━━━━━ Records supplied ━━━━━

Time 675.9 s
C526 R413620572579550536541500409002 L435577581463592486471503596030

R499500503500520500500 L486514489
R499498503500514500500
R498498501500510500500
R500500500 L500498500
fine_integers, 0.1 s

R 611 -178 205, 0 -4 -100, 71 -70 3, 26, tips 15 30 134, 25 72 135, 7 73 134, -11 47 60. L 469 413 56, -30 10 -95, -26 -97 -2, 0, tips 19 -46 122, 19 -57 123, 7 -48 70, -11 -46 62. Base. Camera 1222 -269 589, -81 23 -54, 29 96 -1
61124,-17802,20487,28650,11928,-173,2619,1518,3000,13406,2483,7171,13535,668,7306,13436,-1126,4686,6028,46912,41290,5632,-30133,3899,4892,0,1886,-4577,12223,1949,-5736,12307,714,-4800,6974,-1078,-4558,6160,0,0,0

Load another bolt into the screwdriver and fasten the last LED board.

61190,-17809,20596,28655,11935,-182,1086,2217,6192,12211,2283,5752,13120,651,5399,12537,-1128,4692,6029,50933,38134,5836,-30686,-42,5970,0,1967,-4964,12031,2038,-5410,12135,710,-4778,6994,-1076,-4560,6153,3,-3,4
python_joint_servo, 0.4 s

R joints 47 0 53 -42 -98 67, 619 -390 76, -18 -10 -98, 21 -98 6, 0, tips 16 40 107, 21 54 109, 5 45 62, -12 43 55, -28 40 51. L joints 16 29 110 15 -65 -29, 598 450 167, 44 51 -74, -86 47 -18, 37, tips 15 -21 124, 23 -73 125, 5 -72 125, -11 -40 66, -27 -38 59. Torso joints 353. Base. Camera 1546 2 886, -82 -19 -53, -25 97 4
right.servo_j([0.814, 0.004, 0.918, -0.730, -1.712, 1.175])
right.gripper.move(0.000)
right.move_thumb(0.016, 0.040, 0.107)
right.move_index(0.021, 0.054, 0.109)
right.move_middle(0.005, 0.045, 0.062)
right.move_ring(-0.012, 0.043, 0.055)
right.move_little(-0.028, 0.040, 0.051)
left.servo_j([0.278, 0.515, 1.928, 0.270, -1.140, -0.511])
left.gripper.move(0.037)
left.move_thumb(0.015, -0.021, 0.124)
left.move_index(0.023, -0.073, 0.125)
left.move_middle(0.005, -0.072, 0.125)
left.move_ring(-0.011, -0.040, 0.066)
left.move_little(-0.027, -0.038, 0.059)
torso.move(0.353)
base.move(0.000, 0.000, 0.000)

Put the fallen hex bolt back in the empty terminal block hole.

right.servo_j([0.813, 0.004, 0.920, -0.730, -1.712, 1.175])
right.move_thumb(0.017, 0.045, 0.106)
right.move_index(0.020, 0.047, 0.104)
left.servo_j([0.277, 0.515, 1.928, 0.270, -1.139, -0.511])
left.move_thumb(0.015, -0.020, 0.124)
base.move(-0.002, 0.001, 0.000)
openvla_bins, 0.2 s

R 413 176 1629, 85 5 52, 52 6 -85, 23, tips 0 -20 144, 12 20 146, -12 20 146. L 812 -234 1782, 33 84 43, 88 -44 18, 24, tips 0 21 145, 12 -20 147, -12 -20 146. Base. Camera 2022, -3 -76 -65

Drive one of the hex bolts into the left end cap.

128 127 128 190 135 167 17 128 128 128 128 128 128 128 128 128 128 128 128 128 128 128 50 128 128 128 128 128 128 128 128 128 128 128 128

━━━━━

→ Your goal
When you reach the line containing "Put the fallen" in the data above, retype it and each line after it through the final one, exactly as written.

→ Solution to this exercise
Put the fallen hex bolt back in the empty terminal block hole.

right.servo_j([0.813, 0.004, 0.920, -0.730, -1.712, 1.175])
right.move_thumb(0.017, 0.045, 0.106)
right.move_index(0.020, 0.047, 0.104)
left.servo_j([0.277, 0.515, 1.928, 0.270, -1.139, -0.511])
left.move_thumb(0.015, -0.020, 0.124)
base.move(-0.002, 0.001, 0.000)
openvla_bins, 0.2 s

R 413 176 1629, 85 5 52, 52 6 -85, 23, tips 0 -20 144, 12 20 146, -12 20 146. L 812 -234 1782, 33 84 43, 88 -44 18, 24, tips 0 21 145, 12 -20 147, -12 -20 146. Base. Camera 2022, -3 -76 -65

Drive one of the hex bolts into the left end cap.

128 127 128 190 135 167 17 128 128 128 128 128 128 128 128 128 128 128 128 128 128 128 50 128 128 128 128 128 128 128 128 128 128 128 128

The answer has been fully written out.